Within each group, pages are arranged in a forest according to
their URL hierarchy. Certain pages are marked as definite
navigational pages, according to their strong features. The
subtrees of these nodes are removed. The remaining roots of the
trees in the forest are considered as site root pages. These pages
go into the final navigation page listing (step 125).
[0021] In regard to the global analysis of the second phase, in the
anchor text analysis procedure, groups of pages that point to the
same target page with navigational cues are analyzed together.
Within such a group, the feature value extracted from anchor texts
for the link may be different. These feature values are divided
into similarity groups. The similarity may be defined by
transforming them into canonical forms and compare the identity of
the canonical forms. The feature values of the largest group is
taken as the feature value of the navigational page. Other criteria
may be used, such as retaining feature values from all groups with
sizes above a threshold.
[0022] Within exemplary embodiments of the present invention a
navigational index is created to exploit the results of local and
global analysis in order to answer navigational queries with
significantly higher precision than a generic search index (step
140). There are two steps in this process: semantic term-variant
generation (step 135) and indexing (step 140). As described above,
the conclusion of the local and global analysis results in the
accrual of multiple collections of navigational pages collectively
referred to as semantic buckets. Further, associated with each
navigation page in each bucket is a feature value (e.g., a person
name, a phrase in the title, a segment of a URL, etc.), wherein
each semantic bucket reflects the underlying analysis step that was
responsible for placing a particular page in that bucket.
[0023] For each navigational page, a set of query term variants are
generated that may match user query (step 135). This procedure
makes use the specificity of the semantic buckets. For example, for
the semantic buckets of a person's name, the procedure will
generate the common variants of a given person's name. Other
variant generators can be defined based on the underlying semantics
of the buckets.
[0024] Once the appropriate variant generator has been applied to
the feature values in each semantic bucket, the indexing process is
straightforward. For each bucket, we build a corresponding inverted
index in which the index terms associated with a page are derived
exclusively from the navigational feature values and associated
variants. None of the terms from the original text of a navigation
page are included within the index. Thus the resulting inverted
index is a pure "navigational index" that will provide answers only
when user queries match navigational feature values or their
variants.
[0025] Within additional exemplary embodiments of the present
invention, given a search query with an associated user profile,
certain attributes of the user profile are utilized to obtain a
more efficient query result (e.g., such as work location and job
description, etc.) in order to further filter or rank the results
from the navigational search index. Within exemplary aspects of the
present invention the geographic location of the poser of a query
is taken into consideration when compiling the results of a query
request. These further analysis procedures comprise geo-tagging,
geo-sensitivity, and geo-filtering analysis.
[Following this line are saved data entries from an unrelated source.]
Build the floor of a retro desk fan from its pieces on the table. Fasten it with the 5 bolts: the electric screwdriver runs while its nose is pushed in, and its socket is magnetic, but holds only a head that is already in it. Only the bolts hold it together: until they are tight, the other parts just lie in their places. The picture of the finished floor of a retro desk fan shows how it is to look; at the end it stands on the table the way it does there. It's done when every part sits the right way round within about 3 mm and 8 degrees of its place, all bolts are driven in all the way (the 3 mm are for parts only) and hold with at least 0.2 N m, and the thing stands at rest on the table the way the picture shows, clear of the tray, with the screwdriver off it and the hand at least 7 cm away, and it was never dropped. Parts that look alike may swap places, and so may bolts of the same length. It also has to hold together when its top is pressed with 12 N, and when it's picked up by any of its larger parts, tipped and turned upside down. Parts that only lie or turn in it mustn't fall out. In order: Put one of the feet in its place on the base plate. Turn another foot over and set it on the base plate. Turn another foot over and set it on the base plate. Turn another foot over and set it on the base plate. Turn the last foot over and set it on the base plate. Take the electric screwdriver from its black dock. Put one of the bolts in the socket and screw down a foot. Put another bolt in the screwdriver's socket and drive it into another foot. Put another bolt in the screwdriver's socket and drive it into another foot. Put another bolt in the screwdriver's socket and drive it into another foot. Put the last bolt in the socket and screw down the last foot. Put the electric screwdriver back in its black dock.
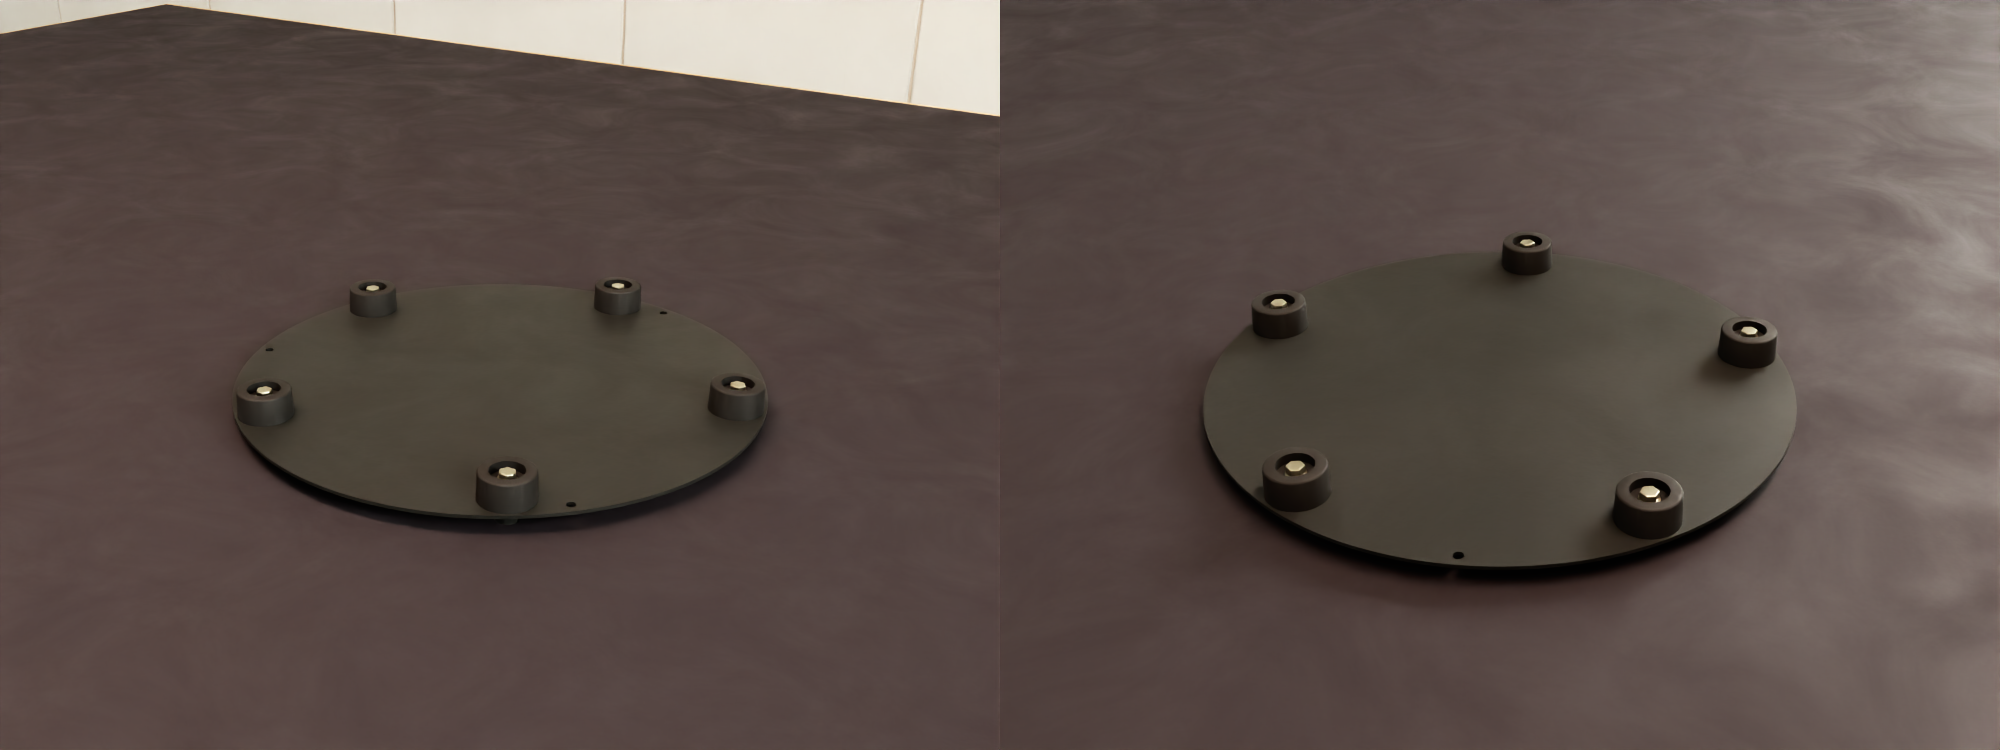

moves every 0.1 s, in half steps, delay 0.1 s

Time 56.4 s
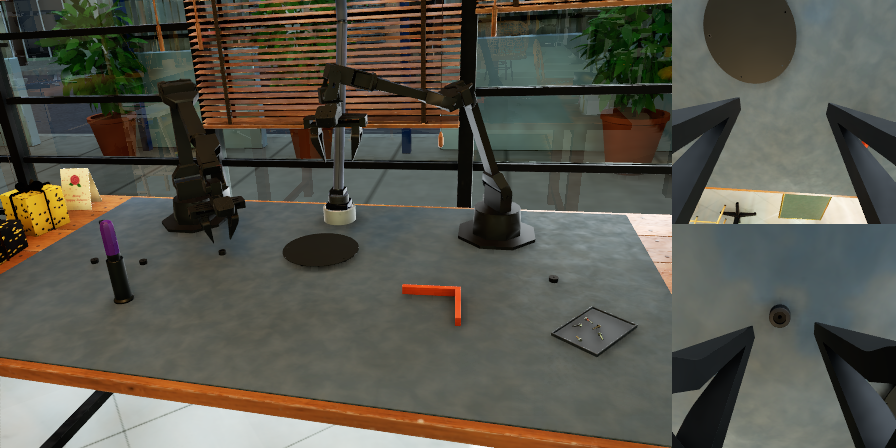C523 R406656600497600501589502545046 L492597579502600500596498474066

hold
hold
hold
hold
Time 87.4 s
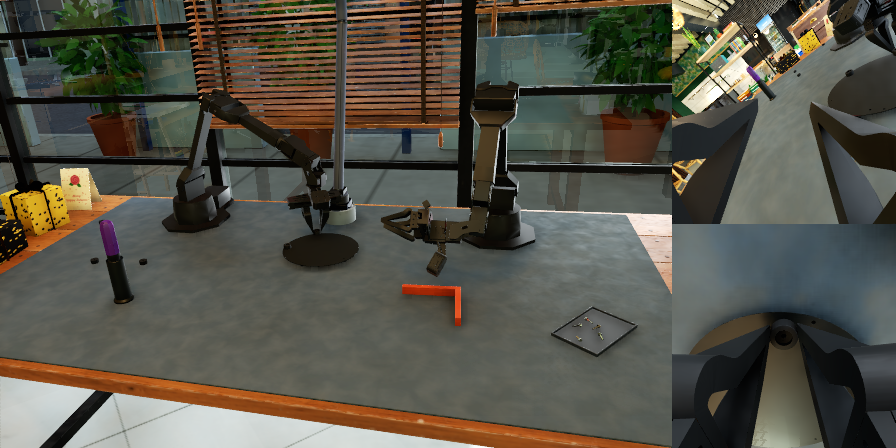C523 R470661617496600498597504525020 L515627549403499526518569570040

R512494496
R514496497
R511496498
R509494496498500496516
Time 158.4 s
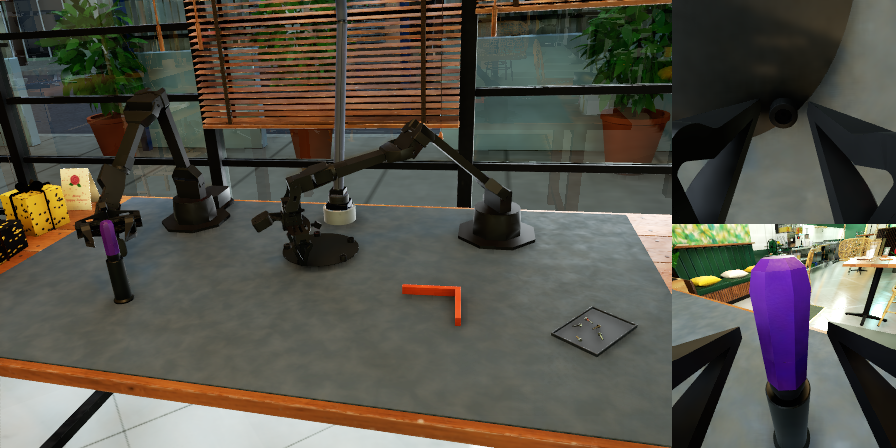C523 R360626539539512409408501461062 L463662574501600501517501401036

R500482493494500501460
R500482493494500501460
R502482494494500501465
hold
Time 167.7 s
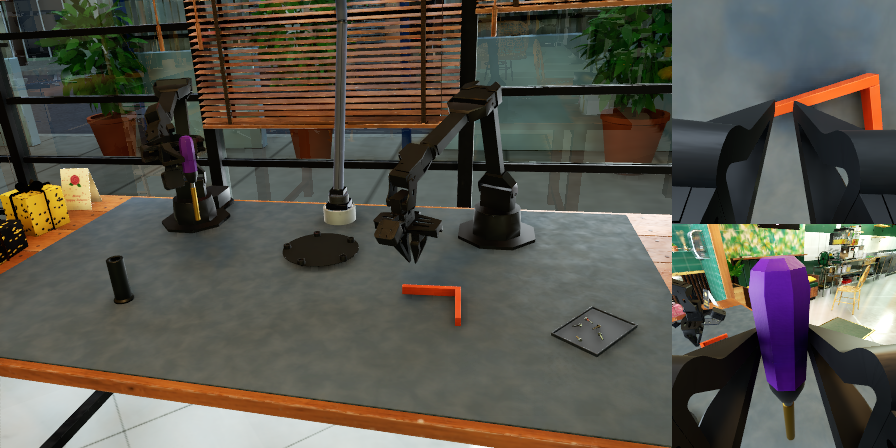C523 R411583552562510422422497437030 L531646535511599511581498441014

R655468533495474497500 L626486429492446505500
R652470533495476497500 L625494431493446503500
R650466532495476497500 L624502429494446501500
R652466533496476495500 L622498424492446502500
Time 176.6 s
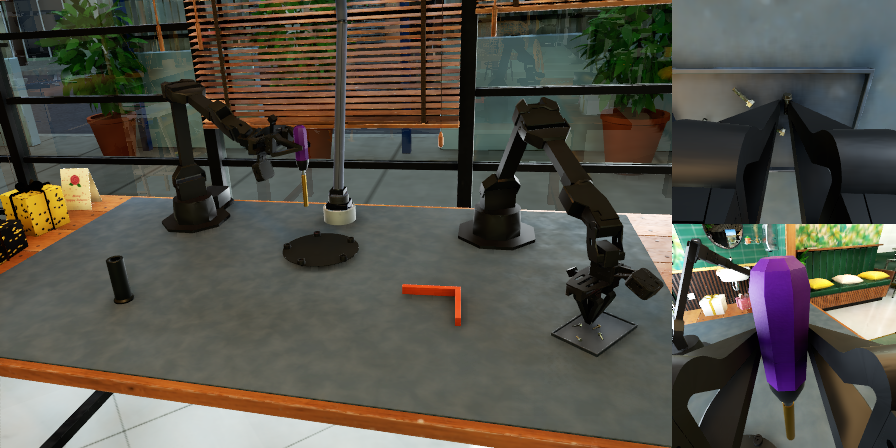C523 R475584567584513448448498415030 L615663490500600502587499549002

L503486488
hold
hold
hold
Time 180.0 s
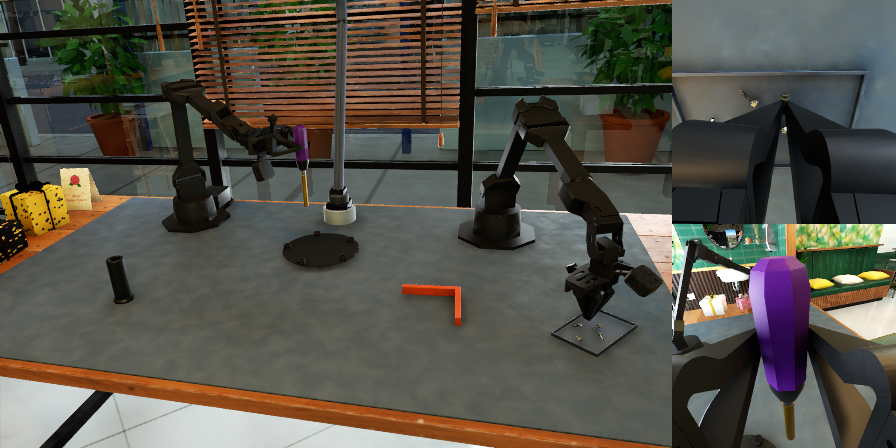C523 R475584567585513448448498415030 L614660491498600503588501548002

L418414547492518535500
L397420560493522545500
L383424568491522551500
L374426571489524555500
Geo-tagging is a local
analysis step in which each intranet page is individually analyzed
and tagged with the names of one or more countries and regions.
Geo-sensitivity analysis is an analysis procedure wherein the
geography tags for all the pages with a given navigational feature
value are examined to conclude whether queries matching that value
are geography-sensitive. Geo-filtering further comprises a runtime
filtering analysis in which the results for queries that are judged
to be geography-sensitive are filtered to include only the pages
from the geography where the user is located. An implementation can
also rank the results according to the user geography location. It
may also allow the user to choose a different geography
location.
[0026] The capabilities of the present invention can be implemented
in software, firmware, hardware or some combination thereof.
[0027] As one example, one or more aspects of the present invention
can be included in an article of manufacture (e.g., one or more
computer program products) having, for instance, computer usable
media. The media has embodied therein, for instance, computer
readable program code means for providing and facilitating the
capabilities of the present invention. The article of manufacture
can be included as a part of a computer system or sold
separately.
[0028] Additionally, at least one program storage device readable
by a machine, tangibly embodying at least one program of
instructions executable by the machine to perform the capabilities
of the present invention can be provided.
[0029] The flow diagram depicted herein is just an example. There
may be many variations to this diagram or the steps (or operations)
described therein without departing from the spirit of the
invention. For instance, the steps may be performed in a differing
order, or steps may be added, deleted or modified. All of these
variations are considered a part of the claimed invention.
[0030] While the preferred embodiment to the invention has been
described, it will be understood that those skilled in the art,
both now and in the future, may make various improvements and
enhancements which fall within the scope of the claims which
follow. These claims should be construed to maintain the proper
protection for the invention first described.
* * * * *